りみっとおーばーにゃん×2しんくろ!(いぬねこだぶるゆ)
――時刻は遅めの昼食を終えた休日の午後二時過ぎ。姿の見えない弟犬と黒猫を探して来てみれば、案の定彼らは陽だまりの中にいた。
麗らかな午後の陽気は眠気を誘う。窓からの陽射しがつくる日向は暖かく、吹き込む風はやわらかい。昼寝をするには絶好の環境だろう。床には都合良く――もとい板張りの硬い床に直で寝転がる黒猫の姿が絶えないので用意したものだが――絨毯が敷かれていて、探していた二匹はその上で無防備に寝転がっていた。仰向けに転がる双子の弟犬は服の裾が捲れて臍が出ているし、その横にぴたりとくっついてすぴすぴと鼻を鳴らしている一回り小さい黒猫の姿は何ともまあ長閑な光景だ。仲が良いのはいいことだが……やれやれと両手に抱えていた毛布をかけてやる。どんな夢を見ているのやら、むにゃむにゃと口を動かす弟はかなり間抜けな顔を晒していた。踏んでやろうか。己によく似た青い尻尾を見て俄にそんなことを思いついたのも、こちらを差し置いて二匹で仲良く午睡に浸っているからであって。
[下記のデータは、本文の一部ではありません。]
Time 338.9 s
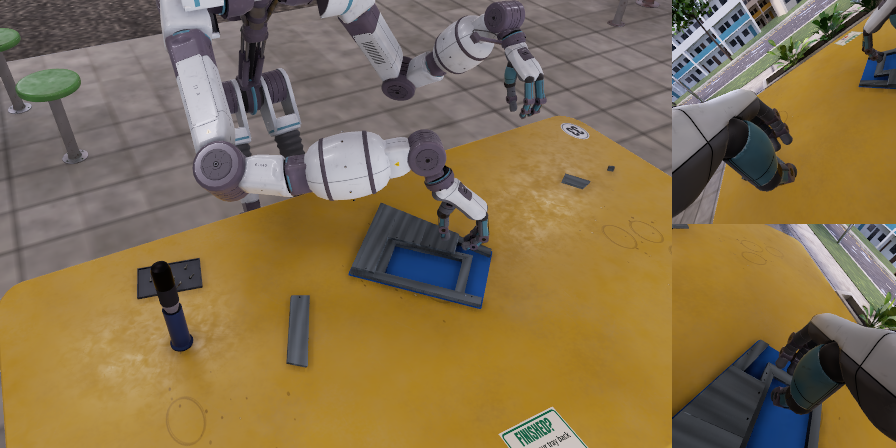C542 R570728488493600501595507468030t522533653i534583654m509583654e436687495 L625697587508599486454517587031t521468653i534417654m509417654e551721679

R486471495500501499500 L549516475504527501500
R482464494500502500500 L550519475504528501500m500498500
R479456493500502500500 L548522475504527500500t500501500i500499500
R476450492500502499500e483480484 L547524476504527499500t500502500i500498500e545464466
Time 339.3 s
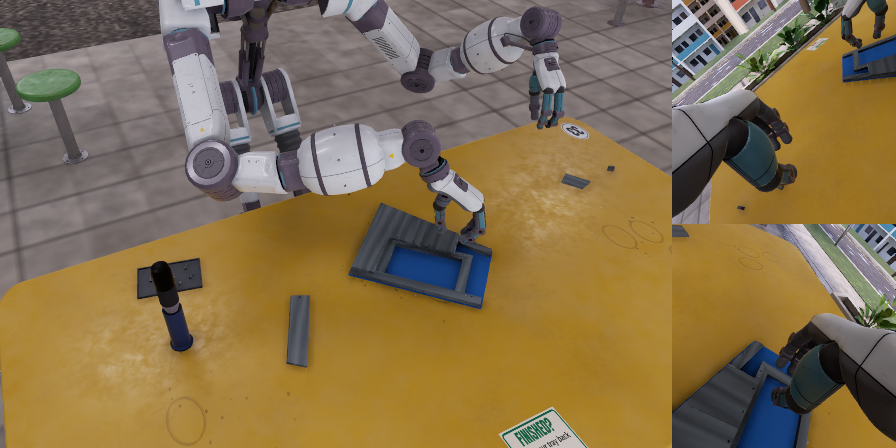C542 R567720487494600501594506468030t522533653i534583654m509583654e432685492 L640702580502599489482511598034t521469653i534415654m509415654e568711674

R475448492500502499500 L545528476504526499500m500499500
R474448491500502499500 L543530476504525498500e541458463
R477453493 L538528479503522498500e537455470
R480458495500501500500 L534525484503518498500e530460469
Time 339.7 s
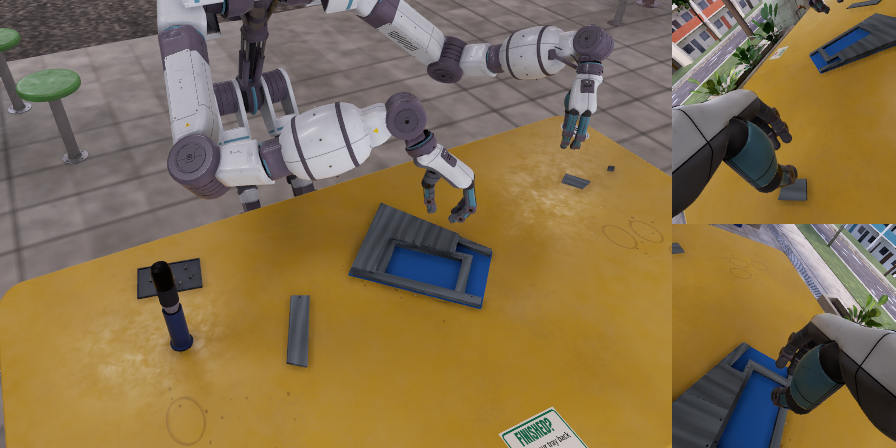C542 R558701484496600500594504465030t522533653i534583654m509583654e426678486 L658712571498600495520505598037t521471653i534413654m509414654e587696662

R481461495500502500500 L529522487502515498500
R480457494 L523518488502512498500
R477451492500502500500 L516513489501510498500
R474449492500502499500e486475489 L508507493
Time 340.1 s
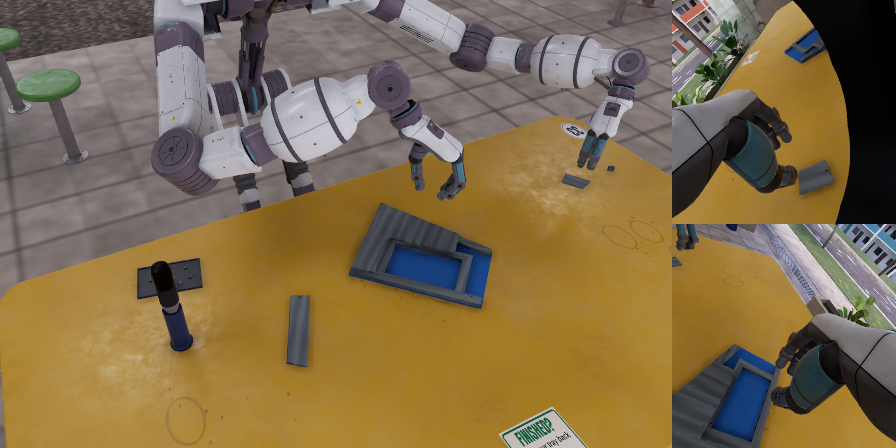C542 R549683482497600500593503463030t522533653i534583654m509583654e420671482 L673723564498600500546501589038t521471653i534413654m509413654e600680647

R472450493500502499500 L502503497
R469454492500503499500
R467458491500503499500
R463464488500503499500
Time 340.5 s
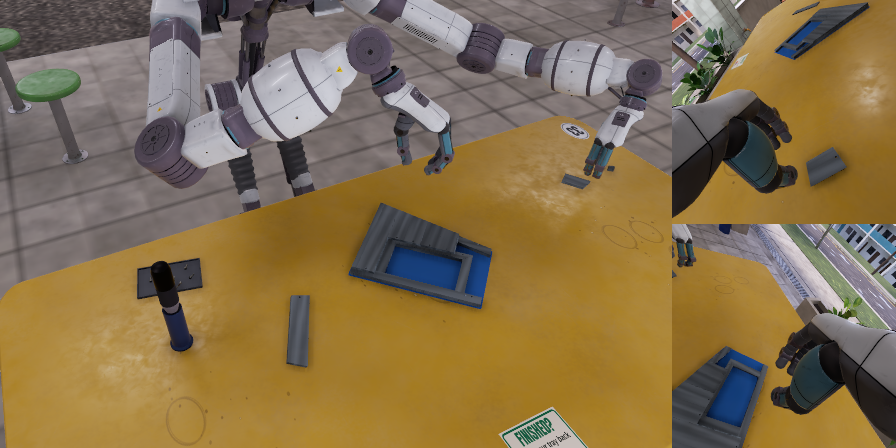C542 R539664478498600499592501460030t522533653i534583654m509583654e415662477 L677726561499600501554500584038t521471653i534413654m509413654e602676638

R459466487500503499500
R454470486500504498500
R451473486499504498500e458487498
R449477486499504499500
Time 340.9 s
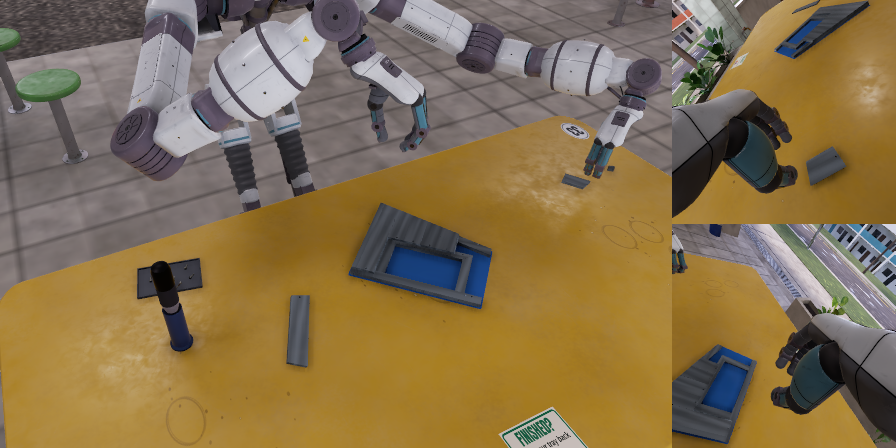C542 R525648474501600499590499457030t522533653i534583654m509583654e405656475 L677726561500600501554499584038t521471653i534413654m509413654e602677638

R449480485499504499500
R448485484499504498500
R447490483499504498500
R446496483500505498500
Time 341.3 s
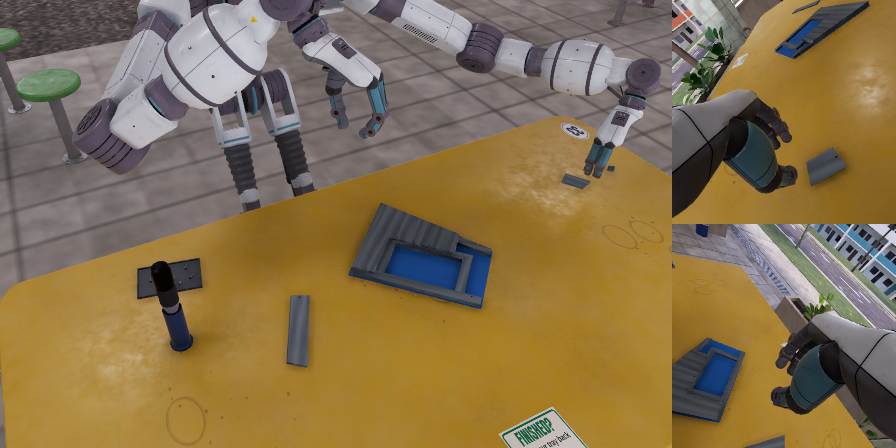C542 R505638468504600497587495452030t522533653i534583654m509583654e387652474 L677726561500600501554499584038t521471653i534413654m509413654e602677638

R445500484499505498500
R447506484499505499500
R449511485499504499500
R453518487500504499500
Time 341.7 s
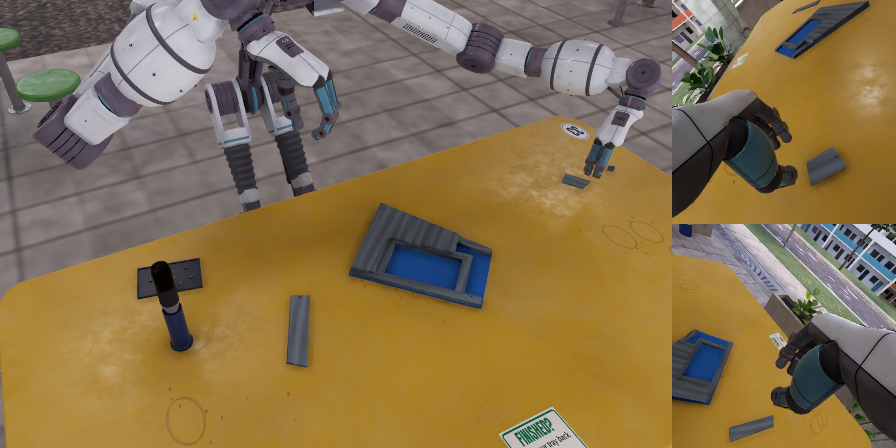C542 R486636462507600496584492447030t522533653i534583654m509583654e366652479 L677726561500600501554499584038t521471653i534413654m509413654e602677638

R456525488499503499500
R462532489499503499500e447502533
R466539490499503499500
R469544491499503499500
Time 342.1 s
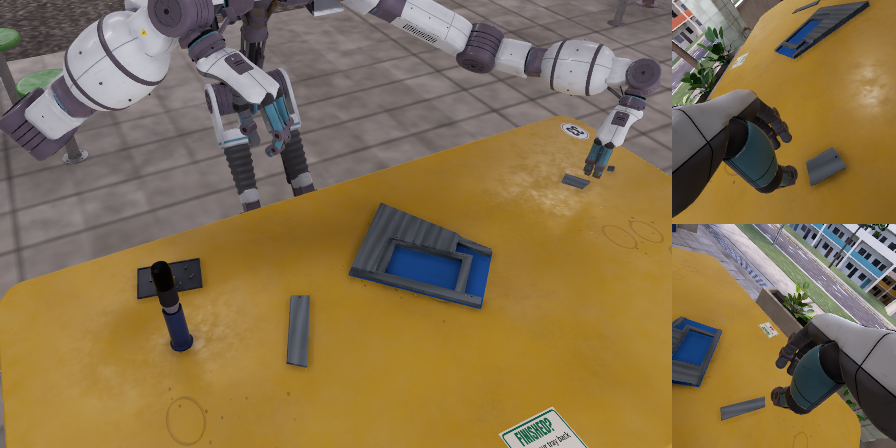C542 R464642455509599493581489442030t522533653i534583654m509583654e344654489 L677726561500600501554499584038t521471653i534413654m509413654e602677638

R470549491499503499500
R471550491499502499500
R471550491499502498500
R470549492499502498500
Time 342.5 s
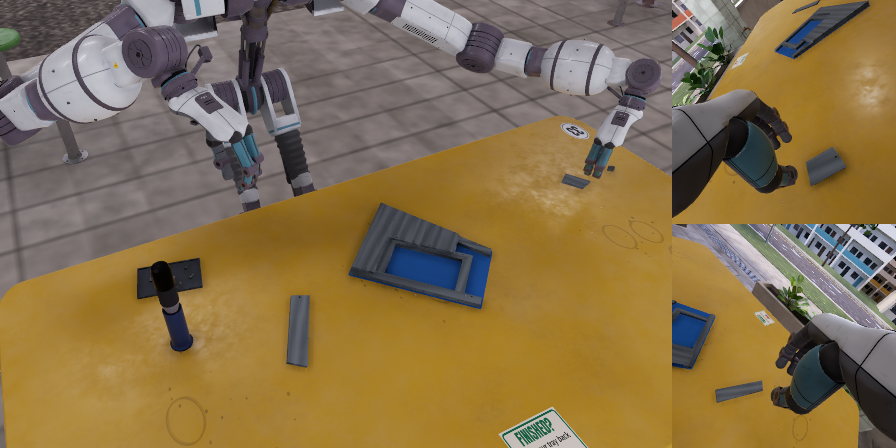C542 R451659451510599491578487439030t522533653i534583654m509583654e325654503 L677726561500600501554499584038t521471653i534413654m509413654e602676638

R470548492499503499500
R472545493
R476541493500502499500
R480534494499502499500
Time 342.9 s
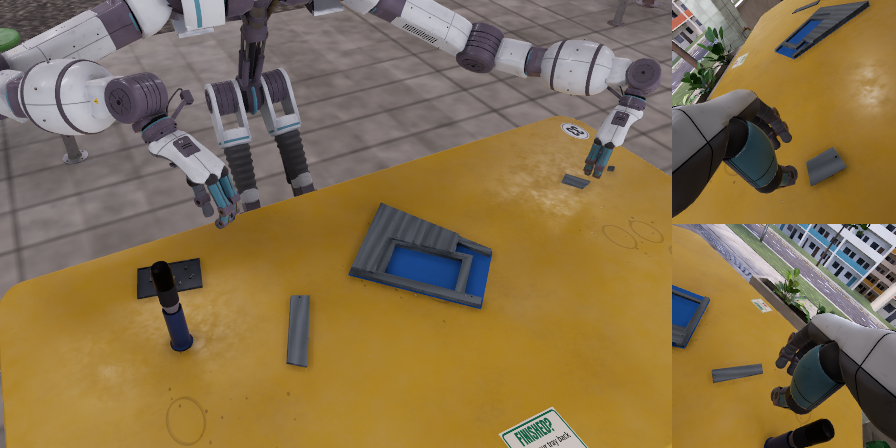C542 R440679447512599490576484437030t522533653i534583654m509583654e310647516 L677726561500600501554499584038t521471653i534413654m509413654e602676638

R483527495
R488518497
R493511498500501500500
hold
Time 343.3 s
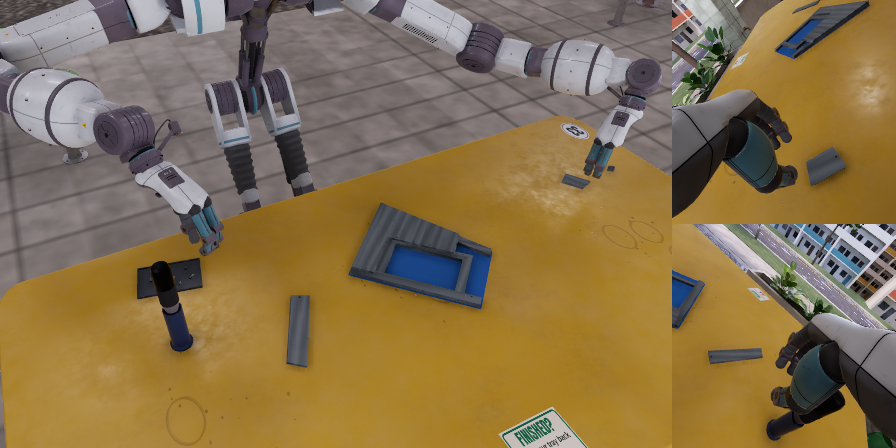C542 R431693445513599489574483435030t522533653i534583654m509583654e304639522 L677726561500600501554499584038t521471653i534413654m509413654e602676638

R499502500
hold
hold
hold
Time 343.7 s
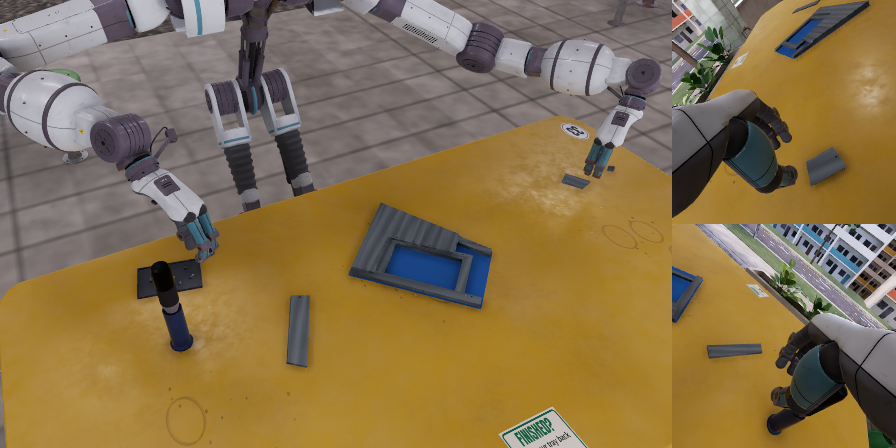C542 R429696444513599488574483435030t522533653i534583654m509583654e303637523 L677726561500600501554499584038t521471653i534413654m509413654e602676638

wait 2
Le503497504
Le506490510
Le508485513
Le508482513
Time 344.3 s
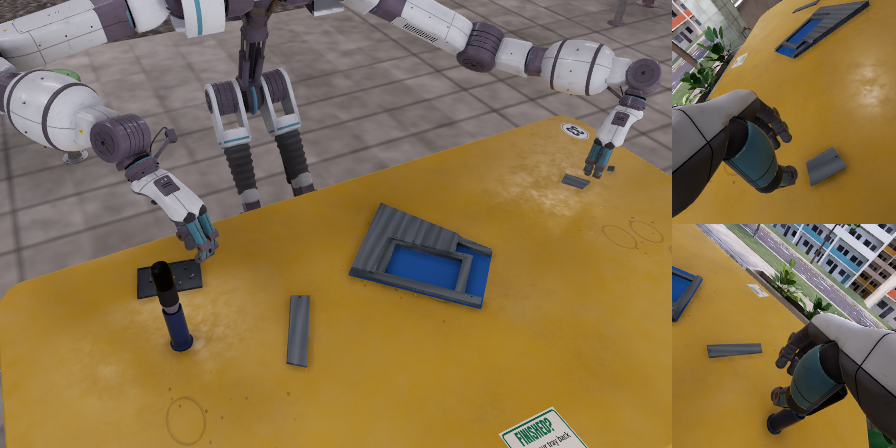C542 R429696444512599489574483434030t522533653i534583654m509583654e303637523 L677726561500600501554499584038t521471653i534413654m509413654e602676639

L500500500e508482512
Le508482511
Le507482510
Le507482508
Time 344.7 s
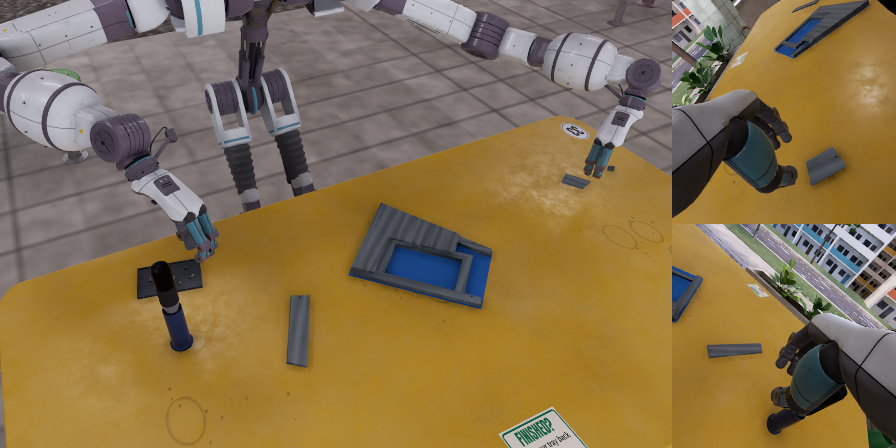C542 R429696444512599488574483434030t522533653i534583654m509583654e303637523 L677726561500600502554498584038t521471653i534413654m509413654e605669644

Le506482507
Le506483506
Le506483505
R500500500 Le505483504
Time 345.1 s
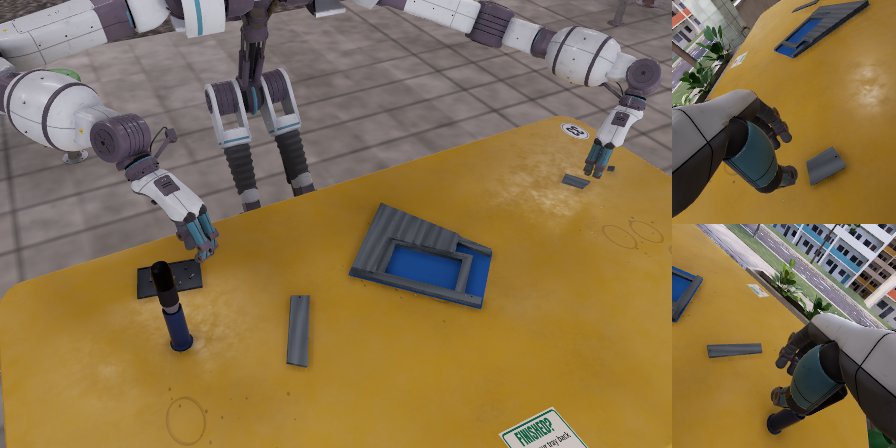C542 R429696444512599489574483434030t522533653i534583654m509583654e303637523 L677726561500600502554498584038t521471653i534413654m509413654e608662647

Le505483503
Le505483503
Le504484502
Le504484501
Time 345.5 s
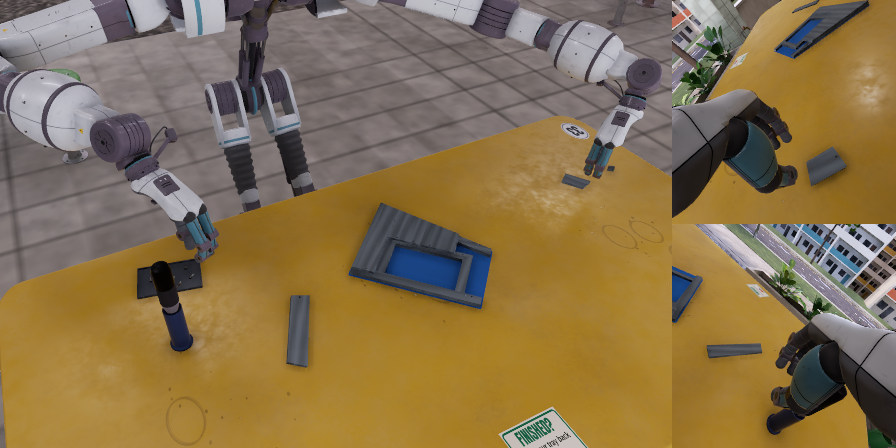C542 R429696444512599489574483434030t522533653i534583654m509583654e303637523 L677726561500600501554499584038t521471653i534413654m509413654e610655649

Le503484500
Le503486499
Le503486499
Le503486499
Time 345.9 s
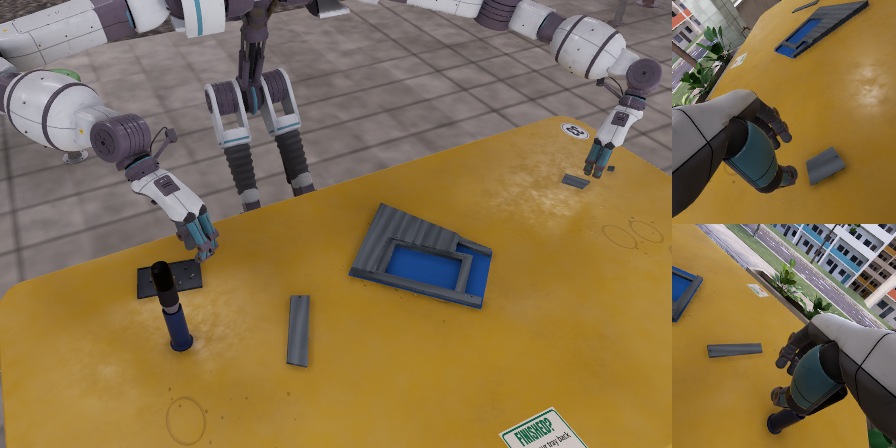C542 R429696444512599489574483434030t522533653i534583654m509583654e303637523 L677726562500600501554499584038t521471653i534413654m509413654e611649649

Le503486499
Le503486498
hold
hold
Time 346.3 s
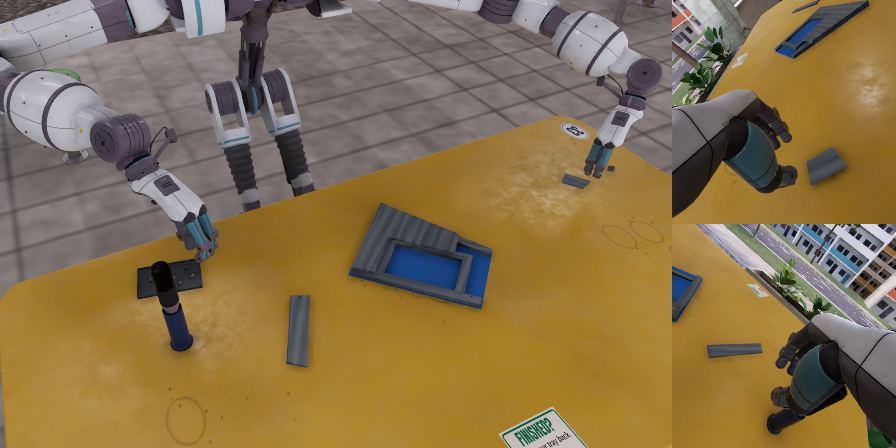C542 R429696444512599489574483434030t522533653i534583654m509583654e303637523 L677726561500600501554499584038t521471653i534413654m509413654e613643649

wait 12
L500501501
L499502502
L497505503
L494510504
食欲も満たされ一段落ついたこの時間帯に眠くなるのはよくわかる。善くも悪くも本能に正直なのは構わないのだが、こちらはそれを我慢して昼食の後片付けやら何やらを漸く済ませたというのに、こうも悠々と惰眠を貪られてはあまり良い気はしない。すやすやと寝息を立てる二匹にこちらは溜息を零して、窓の外へと視線を投げた。晴れ渡る空は雲ひとつ見当たらない。洗った食器は籠の中にて水切り中、干しっぱなしの洗濯物は……この天気ならもう暫くそのままでも構わないだろう。
毛布と一緒に持って来ていたクッションを黒猫の隣に放り投げ、立ち襟のファスナーを下ろして寛げる。穏やかな気候につられて漏れ出る欠伸も今は堪えず野放しにしてやった。絨毯に投げ出された黒い尻尾を潰してしまわないようそっと除け、そのままごろりと横になる。もふん、とやわらかいクッションが衝撃を受け止め音を立てた。
横を向けば反対側にいる弟に寄り添うように眠る黒猫が目に入る。そろそろとその背中に近付くが、ぺたりと寝たままの猫耳には微塵の警戒も見られない。
「……遊星」
「っ、ん……」
耳元で囁くと、びくっと黒猫の身体が小さく跳ねた。吐息を吹きかけるようにすれば黒に稲妻を走らせる耳がぴくぴくと反応を見せる。安眠を妨害されて嫌なのか眉根を寄せるのがひどくいじらしい。調子に乗って舌を這わせると微かな声で呻いて、つやつやとした毛並みの尻尾が咎めるようにしてぱたりと揺れる。不機嫌そうにするがしかし起きてはいないようだ。向こう側にいる弟も相変わらずぐーすかと暢気な寝息を立てているのをいいことに、黒猫の細い身体を抱き締めようとした――のだがしかし黒猫は逃げるように弟の方へ身を寄せてしまい。その上逃げられた事実に呆然とするこちらを嘲笑うかのように、彼の表情は安心を表して元の穏やかな寝顔へと変わったのだ。
がん、と頭をジャンクで殴られるような衝撃に目眩が起きる――何故だ、何故弟の方ばかり。負けた気がして悔しいと思ってしまうなど大人げないにも程がある気はしたが事これに関しては別問題だった。独り占めなど断じて許さない。愚弟にばかり良い思いをさせてなるものか!
沸き起こる衝動のままに逃げた黒猫を引き剥がし抱き寄せようとして、ふと感じたのは突き刺さるような視線。何事かと顔を上げると、黒猫を挟んだ先で寝ていた筈の弟犬が、警戒を露にその身を起こしていて。
「何してるの兄さん……」
うわあ、と。そう言わんばかりの表情を浮かべる己とそっくりな顔と、目が合った。